O conceito de políticas públicas pode possuir dois sentidos diferentes. No aspecto


político, se caracteriza como um processo de decisão, em que há naturalmente conflitos
de interesses. Em outras palavras, é no aspecto político que um governo decide o que
fazer ou não fazer. O segundo sentido se dá do ponto de vista administrativo: as políticas
públicas são um conjunto de projetos, programas e atividades colocadas em prática pelo
governo.

Uma política pública pode se caracterizar como uma política de Estado ou


uma política de governo.
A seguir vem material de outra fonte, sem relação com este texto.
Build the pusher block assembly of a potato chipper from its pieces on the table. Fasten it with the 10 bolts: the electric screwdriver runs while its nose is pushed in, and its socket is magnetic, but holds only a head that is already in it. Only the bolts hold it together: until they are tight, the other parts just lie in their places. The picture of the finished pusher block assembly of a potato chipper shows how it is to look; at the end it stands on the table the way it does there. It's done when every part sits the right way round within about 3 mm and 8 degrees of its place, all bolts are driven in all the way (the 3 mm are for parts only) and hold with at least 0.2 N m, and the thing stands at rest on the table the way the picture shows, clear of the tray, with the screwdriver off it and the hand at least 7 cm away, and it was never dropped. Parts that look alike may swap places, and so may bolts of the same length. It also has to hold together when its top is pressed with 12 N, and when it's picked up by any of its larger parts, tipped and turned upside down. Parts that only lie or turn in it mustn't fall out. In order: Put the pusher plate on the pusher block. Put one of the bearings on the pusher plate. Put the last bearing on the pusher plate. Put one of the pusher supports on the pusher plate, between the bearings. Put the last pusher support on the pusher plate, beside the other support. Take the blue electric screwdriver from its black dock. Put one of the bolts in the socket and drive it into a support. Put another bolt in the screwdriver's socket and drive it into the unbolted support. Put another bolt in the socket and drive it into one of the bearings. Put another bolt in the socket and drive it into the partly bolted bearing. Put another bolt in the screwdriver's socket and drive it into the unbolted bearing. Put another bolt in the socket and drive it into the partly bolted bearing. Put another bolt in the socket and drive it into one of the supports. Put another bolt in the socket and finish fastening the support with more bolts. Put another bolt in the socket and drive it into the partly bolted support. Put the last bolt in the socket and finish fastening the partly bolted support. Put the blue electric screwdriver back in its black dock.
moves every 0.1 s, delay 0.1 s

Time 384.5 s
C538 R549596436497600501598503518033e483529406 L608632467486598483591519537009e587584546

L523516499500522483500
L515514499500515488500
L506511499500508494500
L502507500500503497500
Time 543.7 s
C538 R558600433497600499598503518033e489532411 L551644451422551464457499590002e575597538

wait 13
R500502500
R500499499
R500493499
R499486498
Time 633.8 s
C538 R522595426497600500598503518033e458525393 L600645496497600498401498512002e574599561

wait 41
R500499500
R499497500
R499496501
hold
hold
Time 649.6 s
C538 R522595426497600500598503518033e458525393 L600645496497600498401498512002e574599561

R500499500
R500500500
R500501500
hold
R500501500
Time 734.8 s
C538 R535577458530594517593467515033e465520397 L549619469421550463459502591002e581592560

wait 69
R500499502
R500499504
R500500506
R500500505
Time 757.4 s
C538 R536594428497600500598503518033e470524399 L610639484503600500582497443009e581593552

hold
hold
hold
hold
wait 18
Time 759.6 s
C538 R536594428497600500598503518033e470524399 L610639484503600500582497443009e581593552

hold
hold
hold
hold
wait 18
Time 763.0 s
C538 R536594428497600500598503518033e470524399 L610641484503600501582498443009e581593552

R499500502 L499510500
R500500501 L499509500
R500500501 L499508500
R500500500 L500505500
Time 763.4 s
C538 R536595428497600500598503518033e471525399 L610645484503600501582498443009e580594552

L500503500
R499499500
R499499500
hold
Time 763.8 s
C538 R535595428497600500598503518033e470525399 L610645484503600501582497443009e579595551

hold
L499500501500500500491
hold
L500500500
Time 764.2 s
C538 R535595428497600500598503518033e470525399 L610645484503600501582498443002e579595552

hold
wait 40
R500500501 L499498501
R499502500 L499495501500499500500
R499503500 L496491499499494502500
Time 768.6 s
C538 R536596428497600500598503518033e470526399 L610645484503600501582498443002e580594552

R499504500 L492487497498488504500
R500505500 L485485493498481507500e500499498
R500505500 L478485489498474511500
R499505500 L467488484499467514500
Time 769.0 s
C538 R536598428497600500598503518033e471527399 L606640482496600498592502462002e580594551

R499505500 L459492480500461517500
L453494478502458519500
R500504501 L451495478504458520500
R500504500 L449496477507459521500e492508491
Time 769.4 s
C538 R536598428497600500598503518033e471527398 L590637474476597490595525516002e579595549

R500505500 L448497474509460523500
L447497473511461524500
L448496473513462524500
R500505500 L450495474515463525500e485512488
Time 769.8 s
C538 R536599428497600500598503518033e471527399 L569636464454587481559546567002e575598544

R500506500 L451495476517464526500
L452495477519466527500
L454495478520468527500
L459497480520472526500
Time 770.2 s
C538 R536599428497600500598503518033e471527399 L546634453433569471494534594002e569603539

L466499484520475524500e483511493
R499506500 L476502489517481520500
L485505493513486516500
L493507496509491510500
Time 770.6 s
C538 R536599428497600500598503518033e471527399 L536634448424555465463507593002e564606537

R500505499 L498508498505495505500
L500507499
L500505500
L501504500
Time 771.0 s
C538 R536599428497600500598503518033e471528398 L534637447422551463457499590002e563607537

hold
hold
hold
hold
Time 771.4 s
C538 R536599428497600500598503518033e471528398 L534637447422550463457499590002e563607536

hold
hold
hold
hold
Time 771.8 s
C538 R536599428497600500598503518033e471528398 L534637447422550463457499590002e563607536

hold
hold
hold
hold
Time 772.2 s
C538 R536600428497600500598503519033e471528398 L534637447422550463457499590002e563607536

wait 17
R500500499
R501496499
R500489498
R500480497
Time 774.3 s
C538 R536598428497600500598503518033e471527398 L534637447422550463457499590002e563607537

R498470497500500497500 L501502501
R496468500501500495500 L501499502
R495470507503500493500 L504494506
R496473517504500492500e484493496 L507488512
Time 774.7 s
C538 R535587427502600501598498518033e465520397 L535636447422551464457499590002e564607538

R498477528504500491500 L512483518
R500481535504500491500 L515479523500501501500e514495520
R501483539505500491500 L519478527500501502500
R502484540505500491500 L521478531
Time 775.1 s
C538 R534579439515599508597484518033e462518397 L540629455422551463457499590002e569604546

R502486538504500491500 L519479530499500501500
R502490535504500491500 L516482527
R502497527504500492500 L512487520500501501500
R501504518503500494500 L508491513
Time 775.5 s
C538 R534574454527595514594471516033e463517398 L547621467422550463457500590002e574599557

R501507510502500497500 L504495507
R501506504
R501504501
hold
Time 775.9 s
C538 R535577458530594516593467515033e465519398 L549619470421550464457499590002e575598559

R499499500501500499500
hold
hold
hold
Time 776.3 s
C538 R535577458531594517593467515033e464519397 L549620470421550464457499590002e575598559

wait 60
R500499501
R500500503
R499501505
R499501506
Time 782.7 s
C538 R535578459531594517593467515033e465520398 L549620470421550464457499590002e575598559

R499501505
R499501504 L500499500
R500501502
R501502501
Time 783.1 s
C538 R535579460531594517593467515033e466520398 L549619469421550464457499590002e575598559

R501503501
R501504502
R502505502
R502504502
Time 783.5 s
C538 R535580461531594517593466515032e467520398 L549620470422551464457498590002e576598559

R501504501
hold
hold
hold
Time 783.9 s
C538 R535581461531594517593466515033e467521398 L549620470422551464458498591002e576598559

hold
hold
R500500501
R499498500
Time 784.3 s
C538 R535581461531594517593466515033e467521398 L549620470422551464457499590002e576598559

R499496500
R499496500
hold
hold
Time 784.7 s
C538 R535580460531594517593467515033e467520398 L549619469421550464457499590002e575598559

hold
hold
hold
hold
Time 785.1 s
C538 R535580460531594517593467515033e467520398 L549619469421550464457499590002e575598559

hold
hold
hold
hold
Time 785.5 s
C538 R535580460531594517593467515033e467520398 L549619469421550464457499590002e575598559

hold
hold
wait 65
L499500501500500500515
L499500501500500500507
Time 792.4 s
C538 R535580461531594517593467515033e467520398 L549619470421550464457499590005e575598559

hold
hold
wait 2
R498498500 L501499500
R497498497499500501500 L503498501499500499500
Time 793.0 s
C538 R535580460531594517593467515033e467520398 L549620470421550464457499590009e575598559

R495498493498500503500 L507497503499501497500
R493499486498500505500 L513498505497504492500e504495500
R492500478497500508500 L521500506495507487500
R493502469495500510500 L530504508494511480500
Vale a pena entender essa diferença: uma política
de Estado é toda política amparada pela constituição, de maneira que
independente do governo e do governante deve ser realizada. Já uma política
de governo pode depender da alternância de poder, uma vez que cada
governo tem seus projetos que se materializam por meio das políticas
públicas (ANDRADE, 2016).

Sendo assim,

as políticas públicas de saúde correspondem a todas as ações que regulam e


organizam as funções públicas para promoção, proteção e recuperação da
saúde dos indivíduos e da coletividade, direcionadas à melhoria das condições
de saúde da população e dos ambientes natural, social e do trabalho.
Configuram uma agenda bastante vasta de temas, que devem expressar não
apenas o leque e a abrangência dos problemas que exigem solução política,
mas principalmente os anseios da sociedade e o contexto e os resultados da
disputa entre os diferentes atores sociais (LUCCHESE, 2004).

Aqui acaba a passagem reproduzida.